Always keep records. You will want to know how much money you have already saved and how much you have spent.

Invest wisely and carefully. You can use your current savings to create even more savings by participating in low risk investments.

Create a savings account. There are many types of savings account available. You can choose from the most basic of accounts to a high yielding savings account to a money market account.

You can even encourage your children to save with a piggy bank. You can accompany them to the bank to open their own account once the piggy bank is full. Start the concept of saving while they’re still young and they’ll naturally imbibe the virtue.

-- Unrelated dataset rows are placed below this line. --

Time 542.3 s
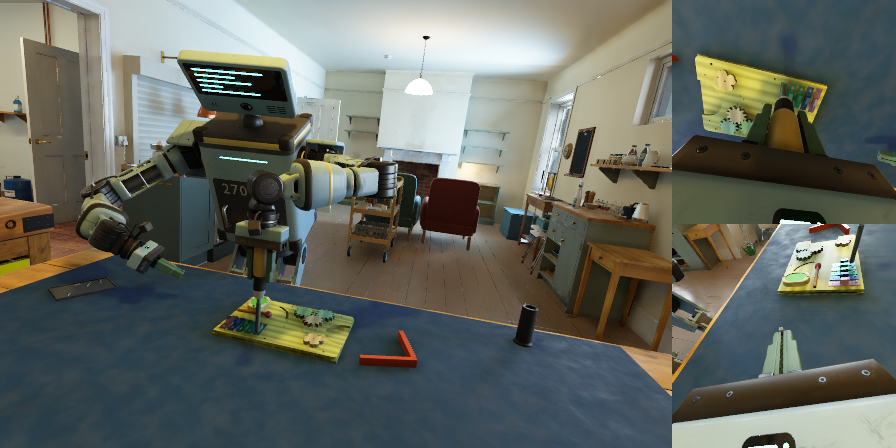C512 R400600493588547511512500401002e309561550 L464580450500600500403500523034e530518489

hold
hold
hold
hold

Spend less. This is the difficult part. The trick here is not to stop spending but to moderate your spending. Cut back on eating out. Have home cooked dinners instead. Pack lunch to work. Your packed lunch will cost less and will most likely be healthier for you than takeout fare. Cancel your cable subscription if you don’t watch TV. If you can get your internet without a phone line, go ahead. If you’re mostly on the road, a landline may not even be necessary if you have a cell phone.

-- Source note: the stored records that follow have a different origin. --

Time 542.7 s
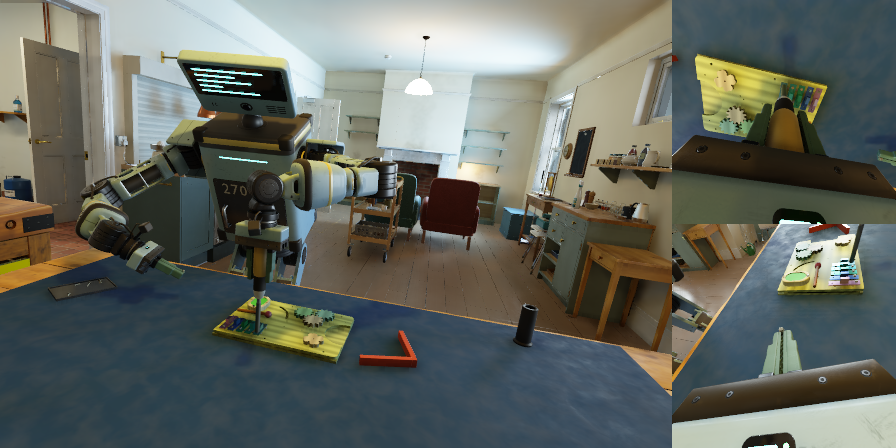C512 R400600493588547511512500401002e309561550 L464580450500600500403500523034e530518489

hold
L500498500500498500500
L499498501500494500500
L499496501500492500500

Pay off your debts religiously. Interest on debts can drive the cost of your debt all the way up. Once you’ve gotten your debt out of the way, you can now start on your savings plan for the future. And stay out of debt.



Most all of us look forward to the days of retirement. Some people are planners and already know what they will be doing, where others may be excited, but not have a clue as to what they will do when they retire. A retirement calculator can be your best friend if you are a planner. Have you ever sat down and thought about what you are going to do when your retire. Do you set money aside each month or are you using an ira account for your future. Have you ever figured out how much money will be available for you when you do retire. A retirement calculator can not only help you figure out how much money you will have for retirement, but it can also help you plan your days ahead.

By using a retirement calculator, you can know how much money you will have at the time of retirement, and figure out how to use the money wisely. Retirement should be something you plan out if at all possible. Many people don’t begin thinking about that time in their lives until their mid thirties or early forties. By then, it could be too late to get a decent start for the kind of retirement you are looking forward to. You may not be able to save up enough money to live the kind of lifestyle you would like. Ideally, planning should begin in your twenties so you can do many of the things people look forward to doing. A retirement calculator can help you pre-calculate future costs in retiring.

If you are looking forward to doing a lot of traveling, then a retirement calculator can help you prefigure some of the expenses you will encounter. It can give you a heads up on how much money you will need to live on and still be able to travel. You can allow for emergencies, possibly some illnesses, and just pocket money. By using a retirement calculator you can plan to be debt free so you won’t have your normal monthly bills coming out. You can make sure you are covered by insurance in case illness or disability should occur. Most importantly, a retirement calculator can help you stay ahead of the game and not be caught in the end with loose ends not tied up.

If you aren’t a good organizer or planner, find someone who is. Find someone that can help you with your retirement calculator. There are companies for hire that can help you plan ahead. They can even help you figure out a budget to live on. No matter what you do, don’t miss your opportunity to plan ahead with your retirement calculator. Seek advice from someone who is already retired and planned ahead. Listen and learn from mistakes others have made. Let your retirement calculator be your good friend and retire, living a good, happy life.